Mas o que é que podemos fazer para sair desta situação? Ao nível municipal, a taxa turística devia subir de 2€ para 20€. Mesmo assumindo uma viagem extremamente low-cost de 200€, isto faria pouco para mudar a decisão de viajar para Lisboa mas ia aumentar significativamente as receitas dos municípios.
Lisboa recebeu cerca de 10 milhões de turistas em 2019, o que significa uma receita potencial de €200 M. Estas receitas deviam ser aplicadas para amenizar as externalidades negativas, principalmente em transportes públicos e habitação.
A nível nacional, deve haver um forte desincentivo do investimento imobiliário não destinado a habitação. Isto pode ser feito usando o parque habitacional do Estado, mas a melhor alternativa de longo-prazo seria uma forma de Imposto sobre o Valor do Terreno (IVT) que substituísse o IMI e uma série de outros impostos.
Conclusões
Para concluir, sou da opinião que os serviços de baixo valor acrescentado em geral e o turismo em particular, não são um caminho para o desenvolvimento. Se alguém dissesse que devíamos apostar na restauração, alojamento e aviação (TAP) como motores para o desenvolvimento económico ninguém levava a sério, mas é isso que está implícito quando apostamos no Turismo.

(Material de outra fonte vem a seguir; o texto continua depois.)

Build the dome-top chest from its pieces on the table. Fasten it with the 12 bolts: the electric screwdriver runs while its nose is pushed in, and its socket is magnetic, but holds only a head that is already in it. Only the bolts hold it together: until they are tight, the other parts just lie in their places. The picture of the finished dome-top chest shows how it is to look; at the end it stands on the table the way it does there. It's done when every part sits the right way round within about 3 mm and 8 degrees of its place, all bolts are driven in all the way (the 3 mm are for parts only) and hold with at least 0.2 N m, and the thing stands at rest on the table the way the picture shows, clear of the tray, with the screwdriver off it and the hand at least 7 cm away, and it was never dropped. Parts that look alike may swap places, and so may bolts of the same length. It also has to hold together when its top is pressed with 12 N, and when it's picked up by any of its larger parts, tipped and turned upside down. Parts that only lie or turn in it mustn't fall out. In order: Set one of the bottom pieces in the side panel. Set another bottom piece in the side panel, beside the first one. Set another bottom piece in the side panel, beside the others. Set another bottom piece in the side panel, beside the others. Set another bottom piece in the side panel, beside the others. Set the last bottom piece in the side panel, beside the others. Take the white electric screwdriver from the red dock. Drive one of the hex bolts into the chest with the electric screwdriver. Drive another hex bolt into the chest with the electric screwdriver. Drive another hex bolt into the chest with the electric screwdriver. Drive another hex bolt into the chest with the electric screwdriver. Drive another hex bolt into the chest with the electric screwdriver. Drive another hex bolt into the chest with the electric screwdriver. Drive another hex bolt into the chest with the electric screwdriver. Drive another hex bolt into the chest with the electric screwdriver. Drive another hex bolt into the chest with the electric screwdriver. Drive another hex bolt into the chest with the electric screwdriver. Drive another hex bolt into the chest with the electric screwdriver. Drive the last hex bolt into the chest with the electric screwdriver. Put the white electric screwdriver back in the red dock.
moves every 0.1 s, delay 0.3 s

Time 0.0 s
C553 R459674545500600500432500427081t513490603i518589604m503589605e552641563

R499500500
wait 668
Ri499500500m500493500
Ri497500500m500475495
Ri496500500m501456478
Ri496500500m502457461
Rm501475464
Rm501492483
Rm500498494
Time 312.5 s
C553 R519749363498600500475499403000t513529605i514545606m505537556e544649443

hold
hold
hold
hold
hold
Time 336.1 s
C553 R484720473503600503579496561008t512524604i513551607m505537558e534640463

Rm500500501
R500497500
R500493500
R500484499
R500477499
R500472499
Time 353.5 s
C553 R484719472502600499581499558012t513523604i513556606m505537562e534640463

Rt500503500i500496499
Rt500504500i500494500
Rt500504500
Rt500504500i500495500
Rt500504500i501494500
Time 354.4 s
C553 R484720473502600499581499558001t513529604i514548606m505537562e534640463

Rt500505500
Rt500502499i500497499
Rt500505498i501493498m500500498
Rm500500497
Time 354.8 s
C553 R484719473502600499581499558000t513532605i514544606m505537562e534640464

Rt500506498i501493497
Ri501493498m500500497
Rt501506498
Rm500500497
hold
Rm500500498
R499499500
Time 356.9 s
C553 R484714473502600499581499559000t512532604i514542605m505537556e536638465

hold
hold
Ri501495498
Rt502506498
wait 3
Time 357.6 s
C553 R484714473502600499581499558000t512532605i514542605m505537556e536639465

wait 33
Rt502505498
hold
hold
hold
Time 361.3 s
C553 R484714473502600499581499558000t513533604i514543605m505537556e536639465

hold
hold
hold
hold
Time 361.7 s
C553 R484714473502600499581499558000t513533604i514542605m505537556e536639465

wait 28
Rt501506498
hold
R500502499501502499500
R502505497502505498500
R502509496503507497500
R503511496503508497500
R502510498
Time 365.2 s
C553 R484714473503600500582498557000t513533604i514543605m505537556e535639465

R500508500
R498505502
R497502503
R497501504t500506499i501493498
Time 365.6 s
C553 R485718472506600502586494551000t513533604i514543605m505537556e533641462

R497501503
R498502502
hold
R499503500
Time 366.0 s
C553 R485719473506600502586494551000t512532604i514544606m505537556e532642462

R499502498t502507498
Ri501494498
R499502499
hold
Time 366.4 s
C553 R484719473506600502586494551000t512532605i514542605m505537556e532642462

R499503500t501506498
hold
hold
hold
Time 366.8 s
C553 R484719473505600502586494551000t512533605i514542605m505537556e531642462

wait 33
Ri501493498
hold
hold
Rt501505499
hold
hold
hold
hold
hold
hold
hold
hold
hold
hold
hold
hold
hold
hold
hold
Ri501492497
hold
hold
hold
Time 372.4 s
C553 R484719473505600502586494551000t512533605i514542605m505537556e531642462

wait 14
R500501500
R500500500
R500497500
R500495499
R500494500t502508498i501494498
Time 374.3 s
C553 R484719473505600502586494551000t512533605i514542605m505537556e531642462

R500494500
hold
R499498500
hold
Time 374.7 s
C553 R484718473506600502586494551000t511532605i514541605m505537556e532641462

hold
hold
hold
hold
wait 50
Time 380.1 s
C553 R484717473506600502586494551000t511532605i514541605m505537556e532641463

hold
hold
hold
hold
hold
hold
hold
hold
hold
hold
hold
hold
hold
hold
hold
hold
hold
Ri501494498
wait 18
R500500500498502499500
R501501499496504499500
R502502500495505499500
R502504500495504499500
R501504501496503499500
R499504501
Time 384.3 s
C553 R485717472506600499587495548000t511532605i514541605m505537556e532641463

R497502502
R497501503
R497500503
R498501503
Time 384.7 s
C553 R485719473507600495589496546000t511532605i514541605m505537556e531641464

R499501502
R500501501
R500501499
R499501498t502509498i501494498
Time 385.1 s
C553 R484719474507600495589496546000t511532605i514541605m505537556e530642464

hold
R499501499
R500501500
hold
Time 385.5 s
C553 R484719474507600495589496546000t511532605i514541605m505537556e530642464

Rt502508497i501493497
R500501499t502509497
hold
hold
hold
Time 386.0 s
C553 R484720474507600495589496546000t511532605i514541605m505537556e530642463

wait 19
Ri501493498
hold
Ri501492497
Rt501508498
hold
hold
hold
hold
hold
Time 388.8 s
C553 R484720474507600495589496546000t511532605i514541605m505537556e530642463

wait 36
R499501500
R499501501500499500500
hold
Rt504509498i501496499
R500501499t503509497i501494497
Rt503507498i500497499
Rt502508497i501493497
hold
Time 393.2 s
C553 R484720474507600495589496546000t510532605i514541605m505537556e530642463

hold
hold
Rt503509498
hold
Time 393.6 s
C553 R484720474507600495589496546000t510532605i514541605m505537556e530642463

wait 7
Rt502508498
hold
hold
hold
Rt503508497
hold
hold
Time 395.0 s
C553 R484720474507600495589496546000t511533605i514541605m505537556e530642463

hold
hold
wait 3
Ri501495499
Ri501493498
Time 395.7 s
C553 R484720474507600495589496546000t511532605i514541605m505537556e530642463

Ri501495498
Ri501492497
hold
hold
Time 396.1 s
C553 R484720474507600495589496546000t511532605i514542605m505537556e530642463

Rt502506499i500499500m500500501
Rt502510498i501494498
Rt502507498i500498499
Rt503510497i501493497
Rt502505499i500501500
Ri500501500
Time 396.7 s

Quer isto dizer que o Turismo foi mau? Claro que não. Foi o Turismo que nos ajudou a ultrapassar a crise de 2011, mas a economia não é linear. Aquilo que funcionou no passado, não tem que ter futuro. Sim, o Turismo trouxe emprego e investimento, mas emprego pouco qualificado e investimento em setores não transácionáveis e pouco potencial produtivo, uma das causas do nosso fraco crescimento no século XXI.
Convém dizer que a culpa de tudo isto não é dos estrangeiros, nem das pessoas que aproveitam a nossa “vantagem” competitiva para fazer dinheiro. A culpa é de um acumular de decisões políticas e económicas que moldam os incentivos para que os agentes se comportem desta forma.
Recomendações
Crise e Castigo e o Dia Seguinte, Fernando Alexandre e Luís Aguiar-Conraria - Este livro expõe de forma muito clara as várias causas para o fraco desenvolvimento português desde a viragem do século. Sem surpresa, a aposta no imobiliário foi uma das razões.
The Spiritual Benefits of Material Progress, The Roots of Progress - A narrativa de que o nosso bem estar espiritual se opõe ao progresso económico é cada vez mais comum. Neste artigo, o autor explica como essa ideia não podia estar mais longe da realidade.